I turn to the amendments tabled by my noble friend Lady Eaton and the noble Baroness, Lady Grey-Thompson. One could not help but listen very carefully and sensitively indeed to the speech by my noble friend Lady Eaton and to the case of Sophie Tyler that she raised. I indicated earlier that the bulk of the £6 million that we had previously thought would go towards exceptional funding would be covered by cases that we believe will now be covered by the Government's amendment. That means that there will still be cases for exceptional funding under Clause 9. It will not simply allow any human rights claim to come into scope but will ensure the protection of an individual's rights to legal aid under the European convention as well as, as my noble friend Lady Hamwee said, the rights to legal aid that are enforceable under European Union law.

In considering whether exceptional funding should be granted in clinical negligence cases, the court will take into account factors that case law and Article 6 indicate as weighing in favour of the provision of public funding in individual cases: namely, the ability of a client to present his or her own case, the complexity of the matter, the importance of the issues at stake and all the relevant circumstances. I hope that that will give assurance that that provision is there for exceptional cases.

As my noble friend Lord Thomas of Gresford pointed out, some 82 per cent of clinical negligence cases today proceed by way of conditional fee agreements. As these are cases of personal injury, those conditional fee agreements are supported by one-way cost shifting. One would hope that that would give some reassurance to those who wish to look at raising actions by way of a conditional fee agreement.

I think my noble friend expressed some concern about whether there would be difficulty in finding a solicitor who might be able to take such a case. No-win no-fee CFAs are a growing form of funding for clinical negligence cases, and legal aid has been a diminishing form of funding.
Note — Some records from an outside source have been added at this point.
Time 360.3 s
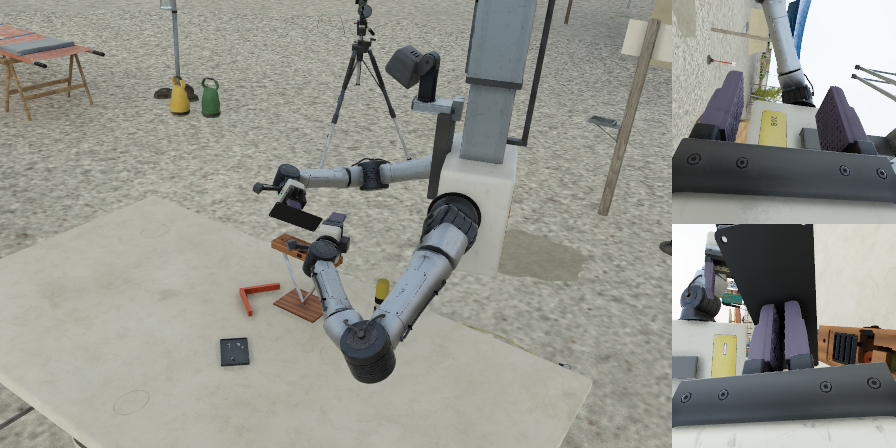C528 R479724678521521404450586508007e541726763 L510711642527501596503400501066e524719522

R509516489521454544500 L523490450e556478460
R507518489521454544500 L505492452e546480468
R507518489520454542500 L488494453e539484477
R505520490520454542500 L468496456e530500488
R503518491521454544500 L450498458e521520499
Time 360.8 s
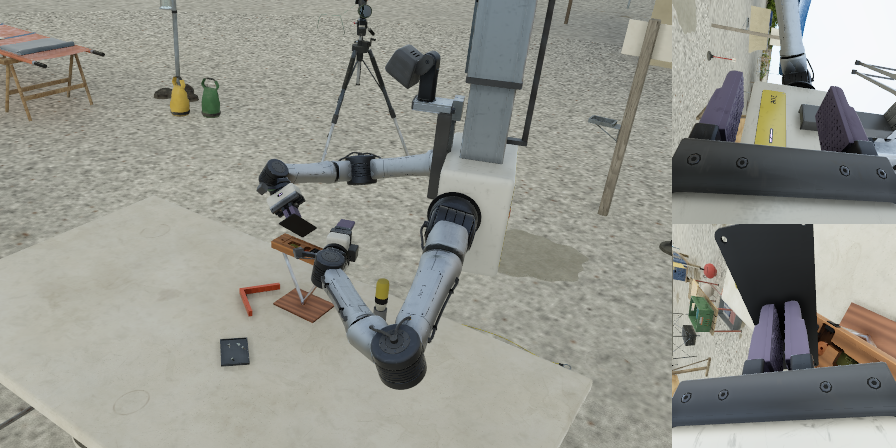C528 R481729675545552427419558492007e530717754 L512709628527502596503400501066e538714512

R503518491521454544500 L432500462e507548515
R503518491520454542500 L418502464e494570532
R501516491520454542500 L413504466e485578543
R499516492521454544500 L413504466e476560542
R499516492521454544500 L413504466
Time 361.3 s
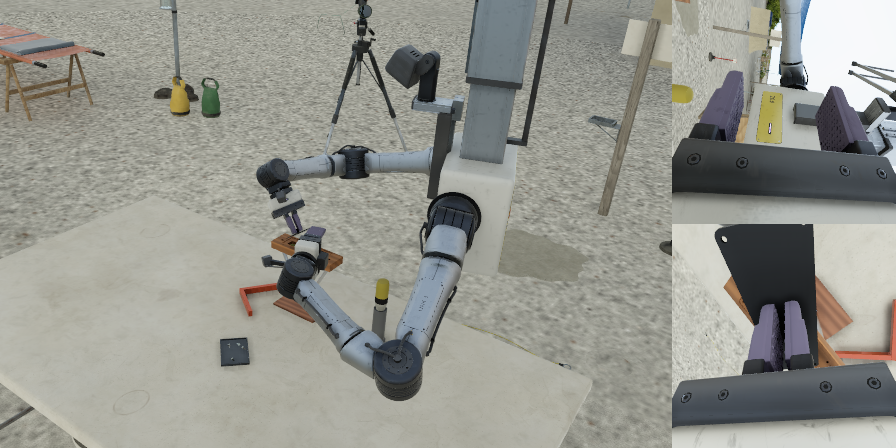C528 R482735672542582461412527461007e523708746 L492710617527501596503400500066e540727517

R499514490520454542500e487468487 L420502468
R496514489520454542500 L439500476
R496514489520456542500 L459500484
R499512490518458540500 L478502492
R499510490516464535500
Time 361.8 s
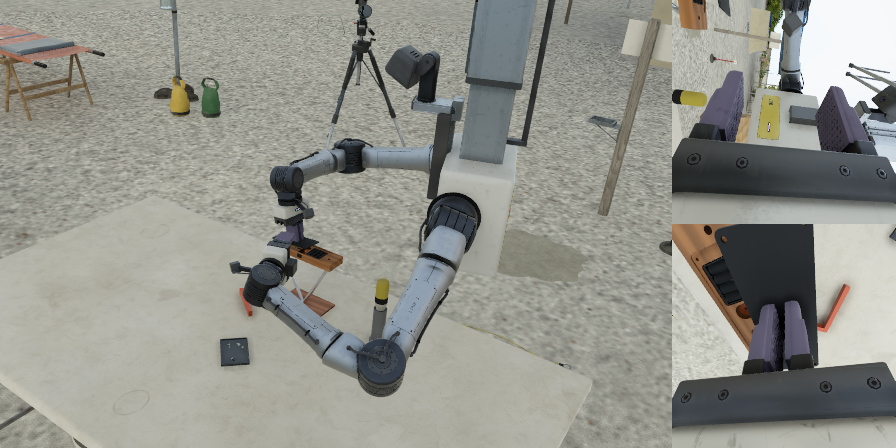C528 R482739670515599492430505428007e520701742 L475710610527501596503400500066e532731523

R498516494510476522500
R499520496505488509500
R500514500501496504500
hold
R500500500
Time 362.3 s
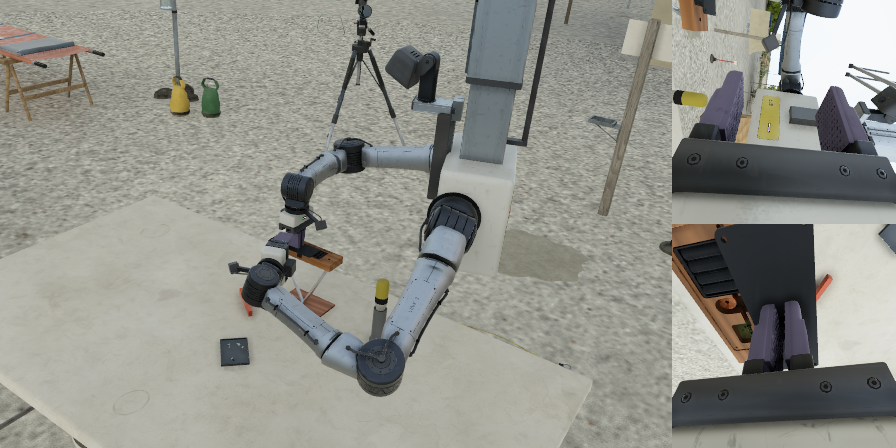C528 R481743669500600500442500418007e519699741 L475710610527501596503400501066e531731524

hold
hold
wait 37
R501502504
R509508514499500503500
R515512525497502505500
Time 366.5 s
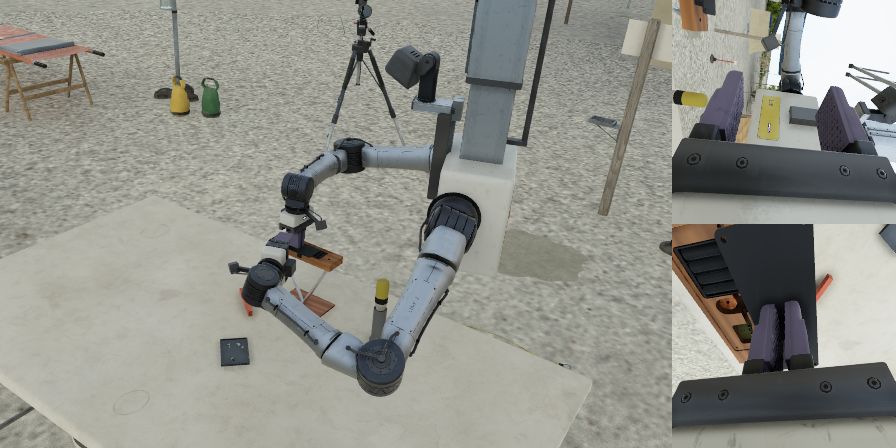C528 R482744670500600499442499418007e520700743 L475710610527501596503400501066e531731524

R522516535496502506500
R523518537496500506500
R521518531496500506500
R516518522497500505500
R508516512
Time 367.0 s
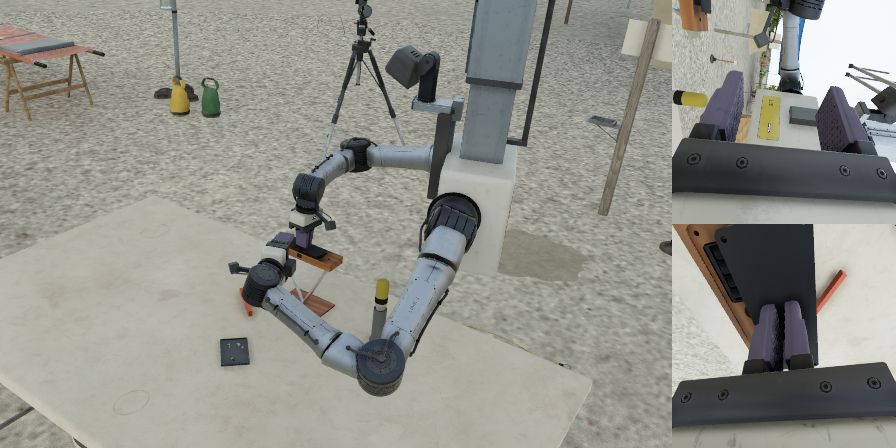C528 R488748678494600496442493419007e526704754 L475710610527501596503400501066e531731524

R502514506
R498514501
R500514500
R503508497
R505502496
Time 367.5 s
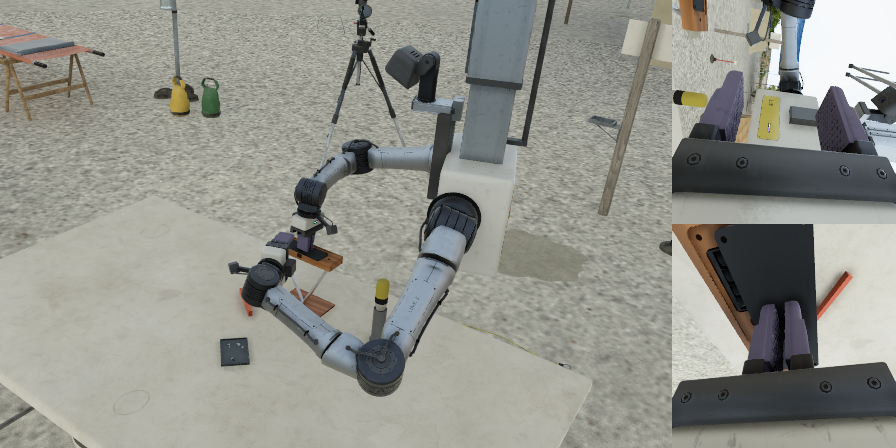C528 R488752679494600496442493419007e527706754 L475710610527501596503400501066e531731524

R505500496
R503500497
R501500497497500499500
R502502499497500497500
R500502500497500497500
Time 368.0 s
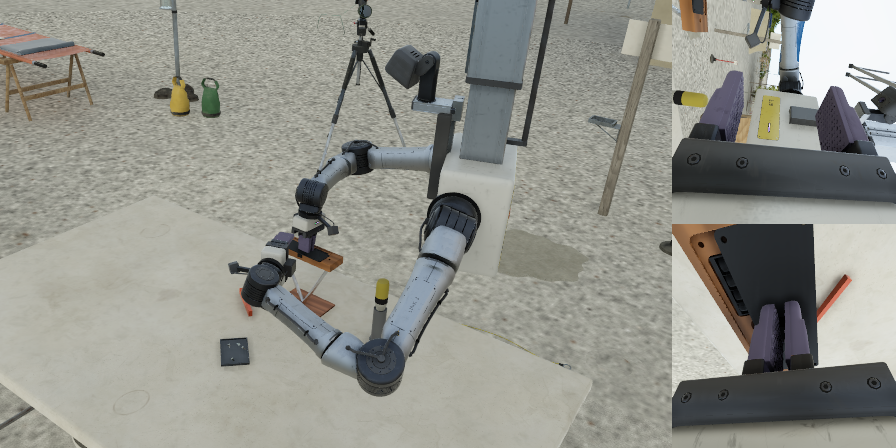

The data show that last year 82 per cent of clinical negligence cases were funded by means other than legal aid, such as CFAs, before-the-event insurance or private funding, so the vast majority of cases are currently not funded by legal aid, and there is ample experience among lawyers of dealing with cases on a non-legal aid basis, as they have to do now in cases where the victim falls outside the relatively low financial eligibility for legal aid.

The noble Lord, Lord Clinton-Davis, mentioned expert reports. We believe that allowing a power to allow recoverability of ATE insurance premiums in respect of expert reports in clinical negligence, coupled with our proposal to encourage better ways of commissioning expert reports, including the use of joint expert reports, will be a further means of trying to address some of the concerns that have been expressed.